An isocratic high-performance liquid chromatographic method coupled to tandem mass spectrometry for the quantification of the revolutionary and promising anticancer agent STI-571 (tradenames Gleevec, Glivec, Imatinib) in blood plasma and red blood cells (RBCs) is described. The method involves measurement of sediment technology for RBCs and a subsequent single protein precipitation step by the addition of acetonitrile to both the RBC isolate and plasma. The sample mixture was centrifuged (10 min, 3600 g), and the supernatant filtered through a HPLC filter (0.45 μm). The analytes of interest, STI-571 and the internal standard [²H₈]STI-571 were eluted on a Waters Symmetry C₁₈ column (50×2.1 mm I.D., 3.5 μm particle size) using a methanol–0.05% ammonium acetate (72:28, v/v) mixture. STI-571 and [²H₈]STI-571 were detected by electrospray tandem mass spectrometry in the positive mode, and monitored in the multiple reaction monitoring transitions 494>394 and 502<394, respectively. The lower limit of quantitation of STI-571 was 2.1 ng/ml in RBCs and 1.8 ng/ml in plasma. The recovery from both plasma and RBCs was between 65 and 70%. The method proved to be robust, allowing simultaneous quantification of STI-571 in RBCs and plasma with sufficient precision, accuracy and sensitivity and is useful in monitoring the fate of this signal transduction inhibitor in whole blood of cancer patients.

Introduction

The pathological activation of the Abelson tyrosine kinase (Abl) causes chronic myelogenous leukaemia (CML). A hallmark of CML is a reciprocal chromosomal translocation involving the long arms of chromosomes 9 and 22. This somatic mutation fuses a segment of the bcr gene, from chromosome 9, to a region upstream of the second exon of the c-abl gene from chromosome 22. c-abl encodes a non receptor tyrosine kinase that is strictly controlled in normal cells. However, Bcr-Abl fusion proteins have a constitutive catalytic activity in the transformation and further malignant development of cells. A series of inhibitors, based on the 2-phenylaminopyrimidine class of pharmacophores, exhibits intrinsic affinity and specificity for Abl. The small molecule inhibitor STI-571 (Fig. 1) is one of the most potent, and has proved effective in the treatment of CML, and also several solid tumors [1], particularly gastrointestinal stromal tumors (GISTs). In the latter type of tumors, STI-571 anticancer activity is based on interaction with c-kit, which is amongst key regulators in cellular transduction.

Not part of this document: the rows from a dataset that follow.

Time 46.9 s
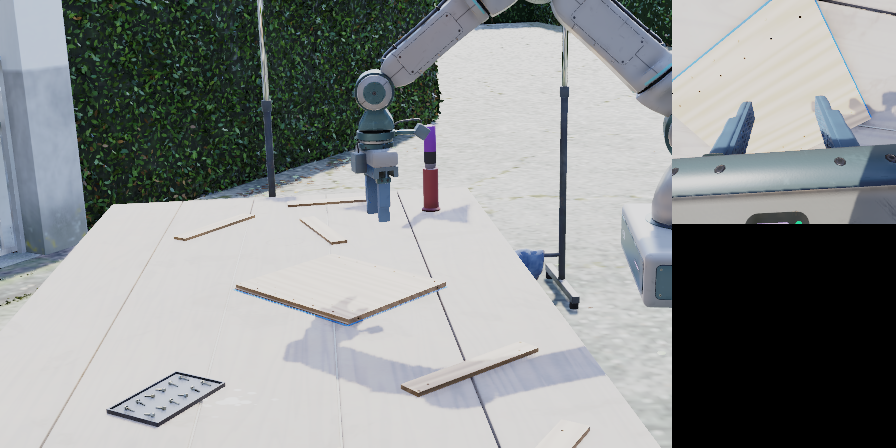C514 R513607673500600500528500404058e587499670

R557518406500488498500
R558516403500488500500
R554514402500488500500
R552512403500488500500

In order to support pharmacokinetic studies with sufficient speed, suitable analytical procedures are required. Methods of quantification in plasma have been described very recently [2], [3]. A semi-automated solid-phase extraction procedure with liquid chromatography–tandem mass spectrometry (LC–MS–MS) was an initial development [2], but with the extension of clinical studies of this promising agent, a high-throughput system is needed. The assay was adapted to meet the demand, and has proved robust, allowing the simultaneous quantification of STI-571 and its main metabolite (CGP 74588) in human plasma at high rates of throughput [3].

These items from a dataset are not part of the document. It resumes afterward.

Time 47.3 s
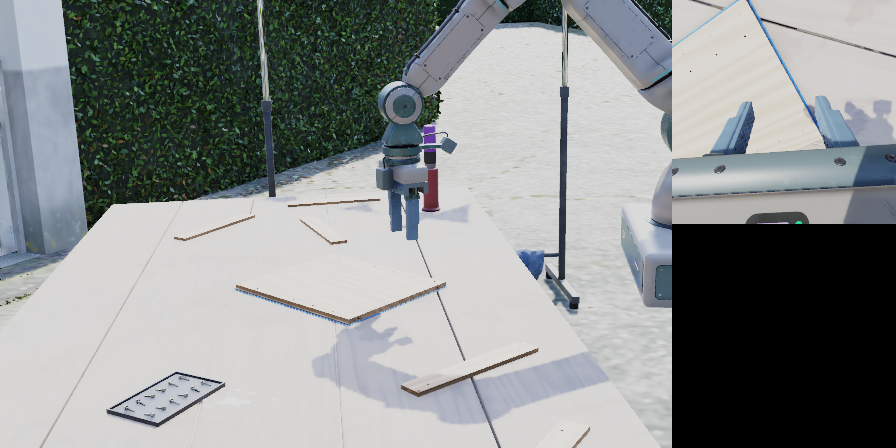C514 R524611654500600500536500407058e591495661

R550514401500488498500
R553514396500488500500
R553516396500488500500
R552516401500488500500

However, it has been demonstrated during the past decade that plasma monitoring alone misses important information since blood cells [red blood cells (RBCs), erythrocytes], and sometimes other blood cells are not analyzed [4], [5]. We therefore developed a device, based on measurement of sediment (MESED) technology (Fig. 2), to quantify substances of interest in sediments, such as RBCs [5].

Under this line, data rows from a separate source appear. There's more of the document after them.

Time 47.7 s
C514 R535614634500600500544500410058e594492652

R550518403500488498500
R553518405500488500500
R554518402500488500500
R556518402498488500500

In the case of blood, RBCs are by far the most important transport cells, as they have the largest theoretical volume and surface. It has been shown that RBCs can carry high quantities of anticancer moieties, such as the mustard species originating from the oxazaphosphorines (i.e., cyclophosphamide and ifosfamide), as well as other anticancer agents [6], [7], [8], [9], [10], [11], [12], [13], [14], [15], [16]. MESED is of particular interest in RBC analysis: it not only provides an opportunity for simultaneous RBC and plasma analysis, but also an opportunity for easy and fast mass analysis. A direct relation between mass and volume can than be obtained. In this report, the data of MESED technology coupled to LC–MS–MS analysis of STI-571 and possibly its metabolite(s) is presented for the first time. MESED–LC–MS–MS is routinely applied to monitor STI-571 and calculate the RBC versus plasma partition of the substance in patients blood.

Section snippets

Reagents and materials

High-purity solvents were obtained from Acros Organics (Geel, Belgium). All other chemicals were commercially available and of analytical grade. Blank RBCs and plasma samples were obtained from volunteers and, as an individual control, from patients immediately before STI-571 treatment. All water used in the analyses was HPLC grade and obtained from Merck (Darmstadt, Germany). STI-571 and the internal standard [²H₈]STI-571 (STI-571-d₈) were synthesized at Novartis (Basel, Switzerland).

Results and discussion

The recently available MESED device, enables the collection of an exact volume and mass of RBCs with collection of the associated solvent, i.e., blood plasma. The procedure only requires two centrifugation steps of 3000 rpm for 10 min and allows RBC and plasma analysis in a routine manner [4], [5], [6], [7], [8], [9], [10], [11], [12], [14], [15], [16]. Guidelines for assay validation such as those of the US Food and Drug Administration (FDA), are only available for blood plasma. The assay of

Acknowledgements

G.G. thanks the Flemish Cancer League for a grant to support a research assistant.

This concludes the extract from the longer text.